I arrived to my house where I'm greeted at the door by my Italian grey hound and my older sister, Jennifer. "So, I saw you talking with a cute guy at school. Finally my little sis has a life!" Okay I know this is true but I took offense to that comment.

"Hey! I have a life" I stated defensively. "Going to the mall with you FRIEND" emphasis that it is singular, not plural. "And buying high heels is not a life." Oh yea and I do have a bit of a shoe problem. Not major but i think I own about 143 pairs of heels... Is that bad? Not having a good comeback I just stomped up to my room in my favorite floral print pumps muttering "I know your are but what am I" I'm really not very good at comebacks.

"LEXXIEEE, DIINNEERR" my mom shouted from downstairs. Ugh today's Wednesday. Wednesday is... Meatloaf day. if I don't die of natural causes, I'm sure this meatloaf will do me in. I took a big gulp waiting to prepare the the food (if you could even call it that) that my mom had prepared. I walked down stairs and to my surprise, there was not meatloaf on the kitchen table. Okay either I'm hallucinating or this is the first time we haven't had meatloaf on Wednesday. This has to be a mistake. I looked over and saw that there was a box of pizza on the table. But Thursday is pizza day... What's going on.

I all of a sudden freaked out. Not because of my moms extreme OCD with having to have specific foods for each specific day, but the fact that I HAD A PROJECT DUE TOMORROW! I completely blanked! I'm not used to any type of drama at school so when I do get some, I tend to get overwhelmed and my brain becomes a clattered mess.

I didn't have much time left because it was already dinner time and the project was due first thing tomorrow morning. "Honey, are you coming?" My mom asked looking slightly concerned. Wow I was lost in thought... Again. I really need to stop doing that.

I felt like I didn't have time to respond so I grabbed a few slices of the pizza and ran up to my room to get the project started. Ugh. Science. If I don't turn this in on time I think I will officially fail that class.

I spent the entire night trying to work on my poster board on chemical reactions and when I finally finished, I passed out right there on my desk.

I woke up with a major crick in my neck, but hey, at least I got my project done.

I walked into school with a superfluous amount of confidants in my fabulous project. It even had glitter! I was walking into school feeling super cockey when I got a rude awakening.

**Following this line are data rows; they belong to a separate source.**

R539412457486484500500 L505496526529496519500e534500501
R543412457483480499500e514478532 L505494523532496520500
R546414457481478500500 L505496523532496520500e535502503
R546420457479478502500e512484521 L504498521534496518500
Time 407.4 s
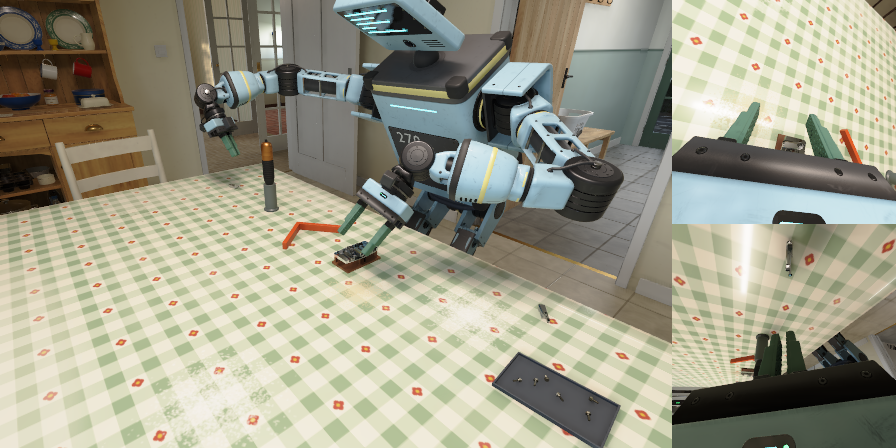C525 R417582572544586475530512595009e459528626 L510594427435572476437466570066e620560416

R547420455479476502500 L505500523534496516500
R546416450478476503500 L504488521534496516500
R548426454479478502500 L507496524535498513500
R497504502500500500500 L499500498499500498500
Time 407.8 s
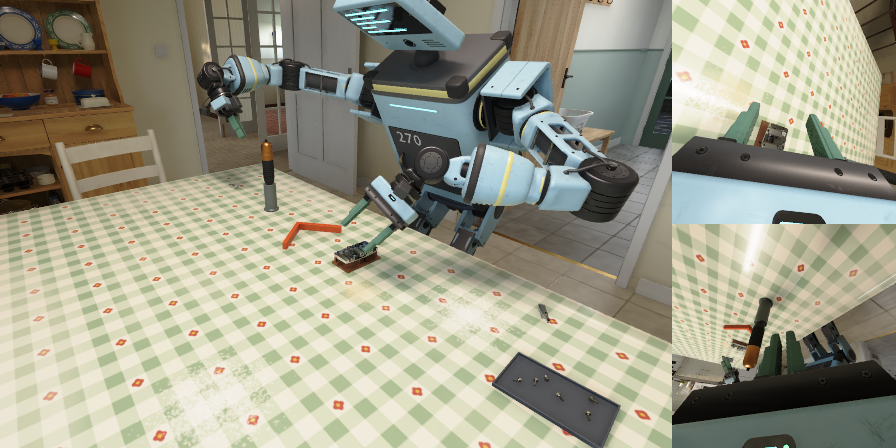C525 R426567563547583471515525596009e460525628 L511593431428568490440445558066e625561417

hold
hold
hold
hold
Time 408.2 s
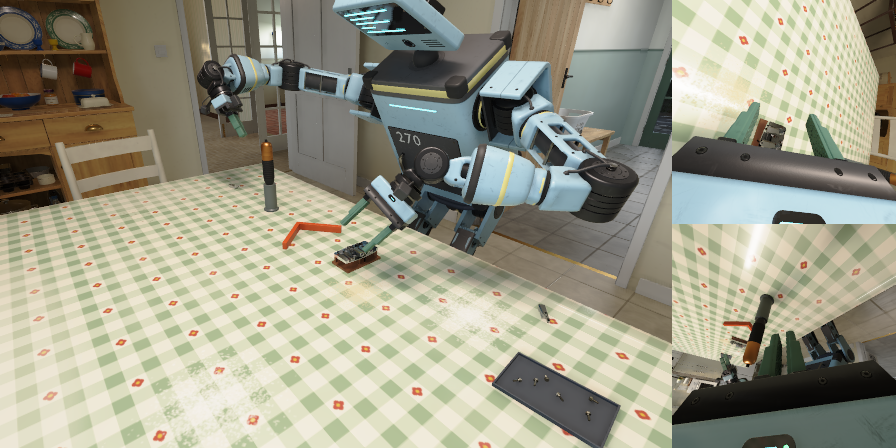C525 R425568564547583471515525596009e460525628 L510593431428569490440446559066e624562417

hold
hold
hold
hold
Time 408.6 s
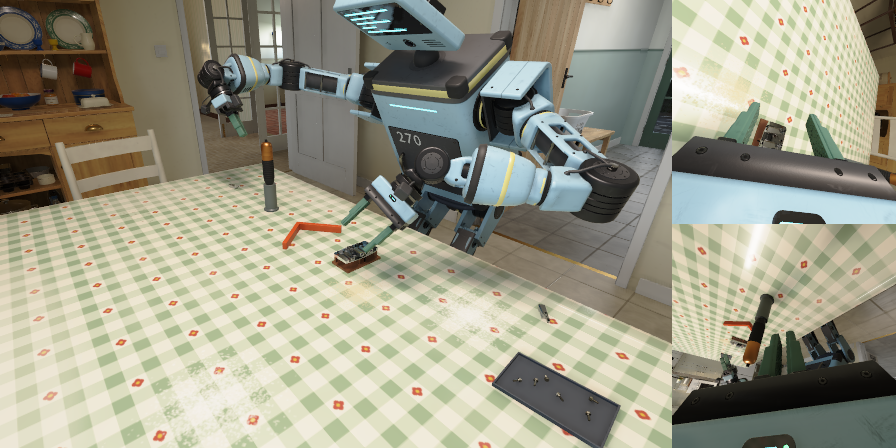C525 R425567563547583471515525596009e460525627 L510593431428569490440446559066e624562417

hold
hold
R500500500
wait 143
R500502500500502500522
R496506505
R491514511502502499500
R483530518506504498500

Something or someone bumped into my backside causing me to drop my project on the floor, and the some idiot stepped on it. Jerk. All the papers were crumbled and the glitter had traces of dirt in them... UGH! All my hard work! Not I will loose points for the 'aesthetic appeal'. This is just great.

I turn around and there he is. Of all the people who I could have run into, it was Michael. "I'm so sorry" Michael said not realizing who he was talking to. He looked up from scrambling to pick up the papers he had dropped and saw me.

"Oh hey, Lexie right?" I was being a dweeb and didn't know how to respond to human conversation. "Oh... Hehe, yeahh..." Gosh why am I so lame! "Hey why didn't you meet me? I was excited about getting a tour of the place." Why did he have to remember that. I was hoping he would just forget all about it and find something better to do. Apparently not.

"I'm so sorry about that...uh, I had... Uh... I had, this, this.... Project!! Yes I had this project that had to get done!" Well I felt bad for lying about why I didn't go, but in a way, did I really even lie? I mean, I DID have a project. I'm just trying to make myself feel less guilty for not going with him. I feel like an awful person.